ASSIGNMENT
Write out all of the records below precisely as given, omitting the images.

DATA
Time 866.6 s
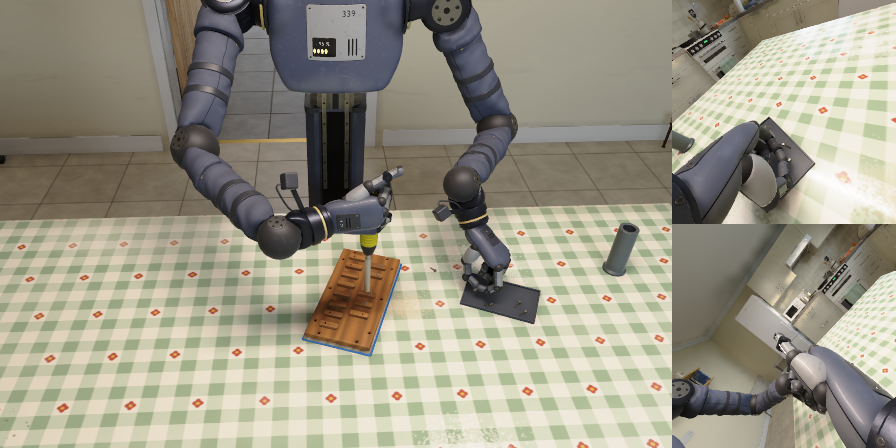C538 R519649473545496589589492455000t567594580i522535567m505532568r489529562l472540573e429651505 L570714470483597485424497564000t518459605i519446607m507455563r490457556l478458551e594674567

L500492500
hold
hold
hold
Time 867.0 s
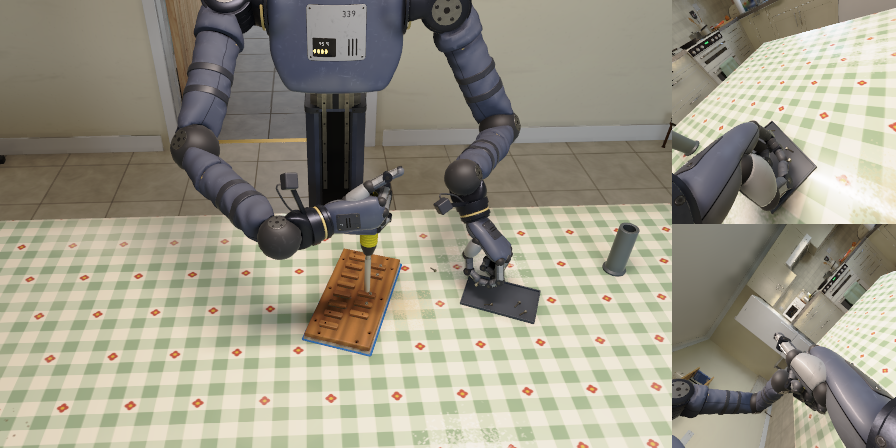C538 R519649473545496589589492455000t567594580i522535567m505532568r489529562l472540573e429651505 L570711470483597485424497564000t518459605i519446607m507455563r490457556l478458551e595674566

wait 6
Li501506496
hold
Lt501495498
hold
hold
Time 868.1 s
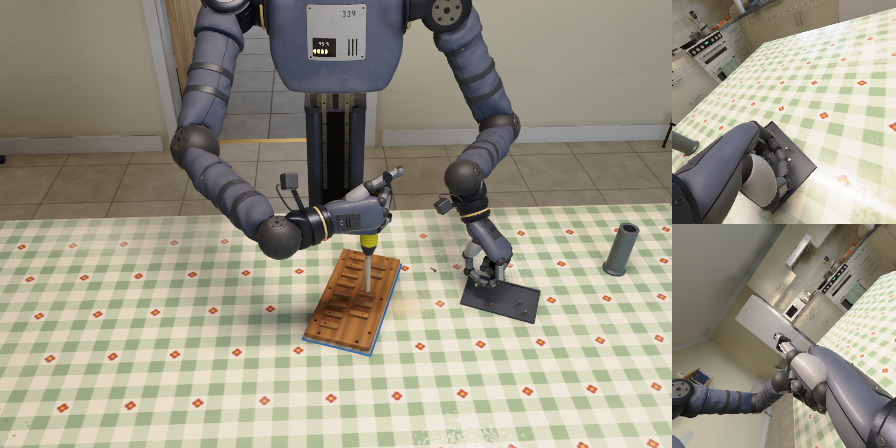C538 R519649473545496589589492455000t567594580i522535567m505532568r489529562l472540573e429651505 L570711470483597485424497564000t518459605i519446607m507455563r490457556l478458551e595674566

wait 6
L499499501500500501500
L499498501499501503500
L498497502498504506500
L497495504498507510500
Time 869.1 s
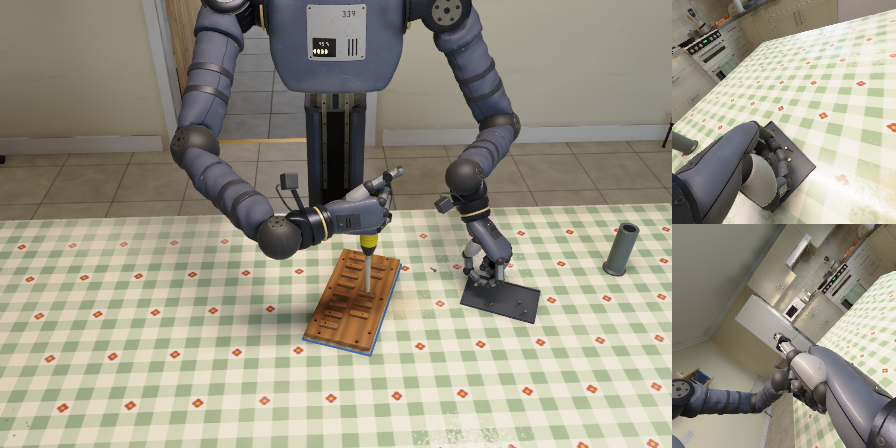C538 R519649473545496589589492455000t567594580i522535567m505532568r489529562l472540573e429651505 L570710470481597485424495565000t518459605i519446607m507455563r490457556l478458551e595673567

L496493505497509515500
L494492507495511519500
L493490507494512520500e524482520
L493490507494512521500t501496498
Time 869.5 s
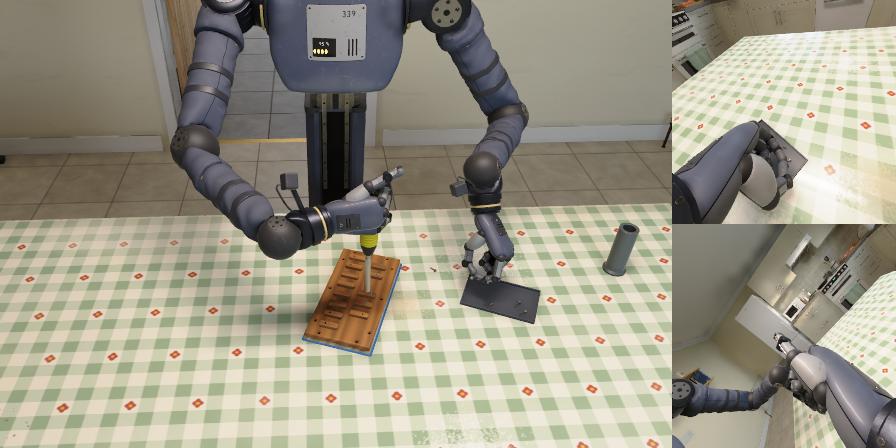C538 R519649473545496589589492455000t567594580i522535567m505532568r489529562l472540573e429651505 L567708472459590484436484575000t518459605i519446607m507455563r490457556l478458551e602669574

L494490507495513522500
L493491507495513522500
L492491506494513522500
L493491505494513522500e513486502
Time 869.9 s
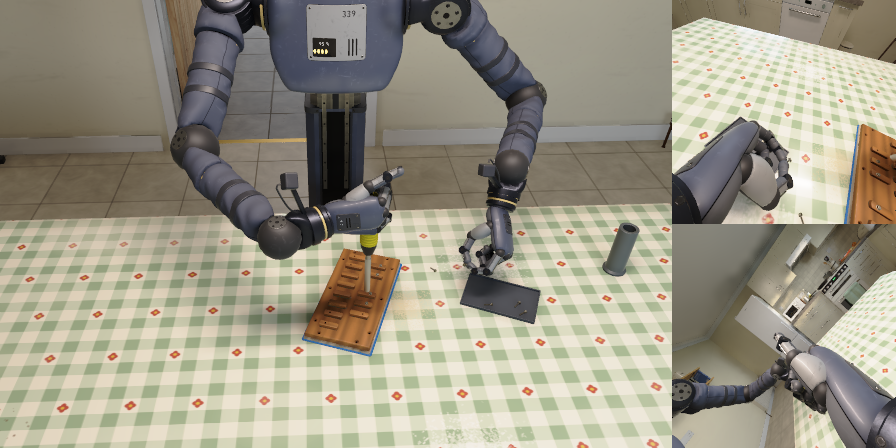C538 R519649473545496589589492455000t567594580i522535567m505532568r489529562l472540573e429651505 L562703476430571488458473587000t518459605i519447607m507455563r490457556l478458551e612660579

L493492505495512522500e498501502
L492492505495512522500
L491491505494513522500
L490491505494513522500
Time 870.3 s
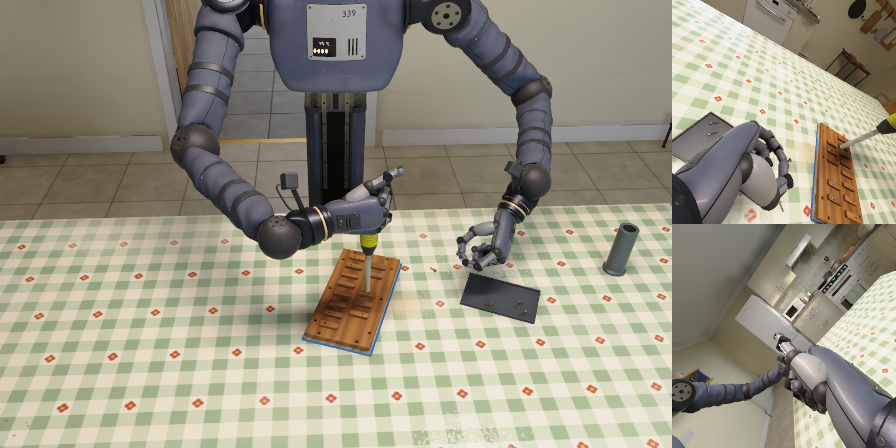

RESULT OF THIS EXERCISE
Time 866.6 s
C538 R519649473545496589589492455000t567594580i522535567m505532568r489529562l472540573e429651505 L570714470483597485424497564000t518459605i519446607m507455563r490457556l478458551e594674567

L500492500
hold
hold
hold
Time 867.0 s
C538 R519649473545496589589492455000t567594580i522535567m505532568r489529562l472540573e429651505 L570711470483597485424497564000t518459605i519446607m507455563r490457556l478458551e595674566

wait 6
Li501506496
hold
Lt501495498
hold
hold
Time 868.1 s
C538 R519649473545496589589492455000t567594580i522535567m505532568r489529562l472540573e429651505 L570711470483597485424497564000t518459605i519446607m507455563r490457556l478458551e595674566

wait 6
L499499501500500501500
L499498501499501503500
L498497502498504506500
L497495504498507510500
Time 869.1 s
C538 R519649473545496589589492455000t567594580i522535567m505532568r489529562l472540573e429651505 L570710470481597485424495565000t518459605i519446607m507455563r490457556l478458551e595673567

L496493505497509515500
L494492507495511519500
L493490507494512520500e524482520
L493490507494512521500t501496498
Time 869.5 s
C538 R519649473545496589589492455000t567594580i522535567m505532568r489529562l472540573e429651505 L567708472459590484436484575000t518459605i519446607m507455563r490457556l478458551e602669574

L494490507495513522500
L493491507495513522500
L492491506494513522500
L493491505494513522500e513486502
Time 869.9 s
C538 R519649473545496589589492455000t567594580i522535567m505532568r489529562l472540573e429651505 L562703476430571488458473587000t518459605i519447607m507455563r490457556l478458551e612660579

L493492505495512522500e498501502
L492492505495512522500
L491491505494513522500
L490491505494513522500
Time 870.3 s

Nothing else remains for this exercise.